Technical foundations: how vSAN combines storage with compute
How does it all work under the hood? The heart of vSAN is integration at the ESXi kernel level. When you enable vSAN, each host commits its local disks to a shared pool.
In the Original Storage Architecture (OSA), the administrator created disk groups: one fast flash drive for cache and 1-7 drives for capacity (HDD or SSD). The write flow was brilliant in its simplicity. The write went to the fast cache disk and was immediately acknowledged – the VM didn’t wait for the data to land on slower disks. The vSAN itself, in the background, moved data to the capacity tier. Reads in the hybrid were cached in the cache, and in all-flash went straight from the capacity layer.
Resiliency was taken care of by distributed RAID algorithms. The FTT=1 (Tolerate One Failure) policy mirrored data (RAID-1) to another host. RAID-5 (3+1) or RAID-6 (4+2) saved space. Small “witness” (witness) objects took care of quorum and prevented “split-brain”.
And since everything was object-oriented, every policy was applied per-VMDK, with vSAN non-stop policing. When a host went down, vSAN automatically rebuilt the missing components on other servers. All this was tied together by a simple Ethernet network (10GbE or more recommended).
The ESA architecture introduced in vSAN 8.0 overturned even this: it got rid of disk groups, put everything on NVMe and a new LFS file system, achieving several times the performance increase on the same hardware.
Summary: a decade of transformation
vSAN has come an incredible way. It started as a bold idea in 2012, and today it is a dominant player in the HCI market with more than 40,000 customers. It was born out of frustration with the complexity and cost of traditional arrays, offering instead simplicity, hypervisor integration and management by policy.

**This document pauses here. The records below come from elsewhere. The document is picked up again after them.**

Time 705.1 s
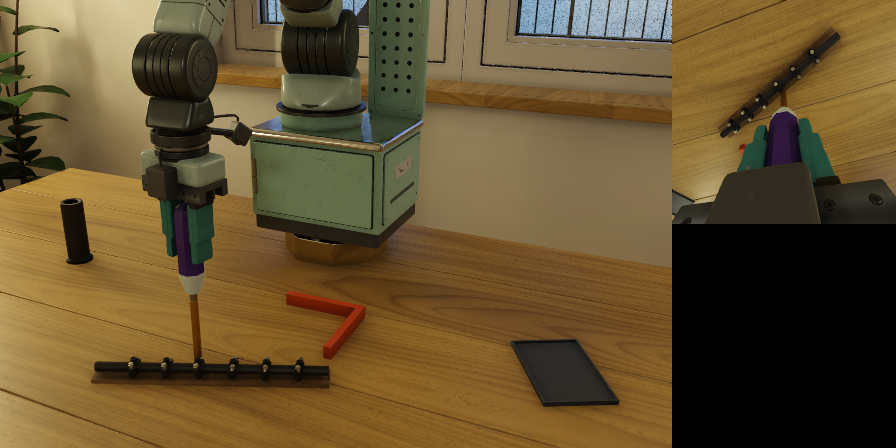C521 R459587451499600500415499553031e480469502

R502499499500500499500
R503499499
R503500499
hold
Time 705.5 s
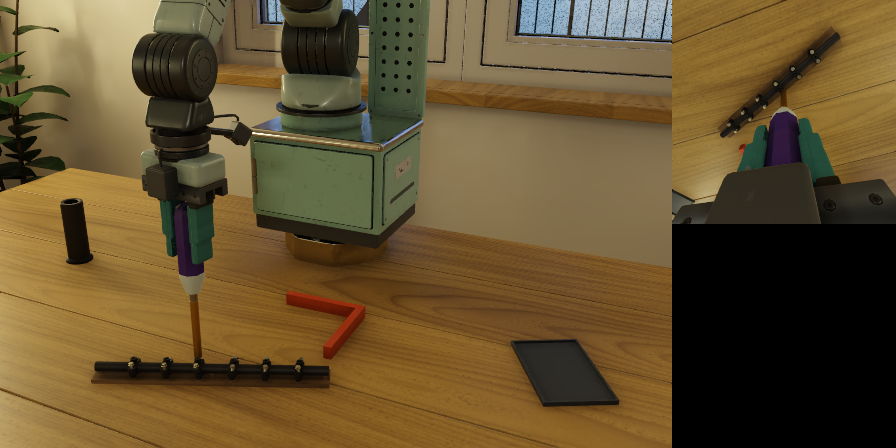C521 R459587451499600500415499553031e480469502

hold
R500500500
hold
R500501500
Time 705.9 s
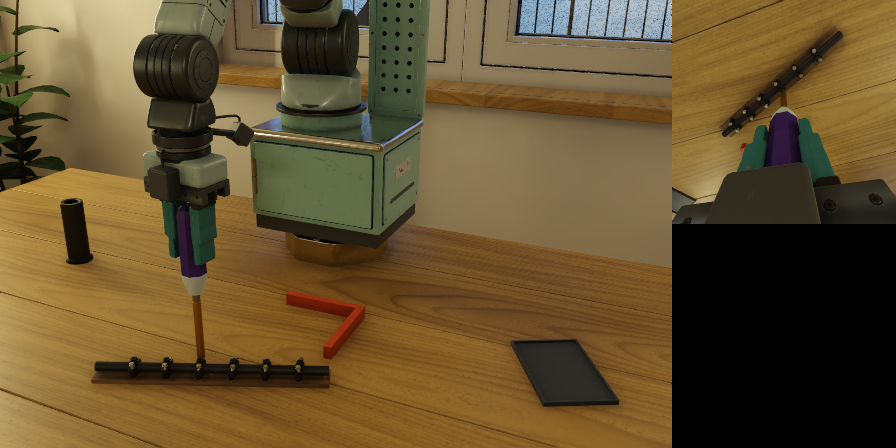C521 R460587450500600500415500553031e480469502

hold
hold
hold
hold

It’s not just a product – it’s a technology that has redefined the market, forced competitors to adapt and proved that software-defined infrastructure is the future. From a simple hybrid in 2014, to key enterprise features like deduplication and encryption, to the revolutionary ESA architecture and disaggregated vSAN Max, it’s been a decade of continuous innovation.
The vSAN story is proof of what happens when vision, engineering and market education come together at the right time.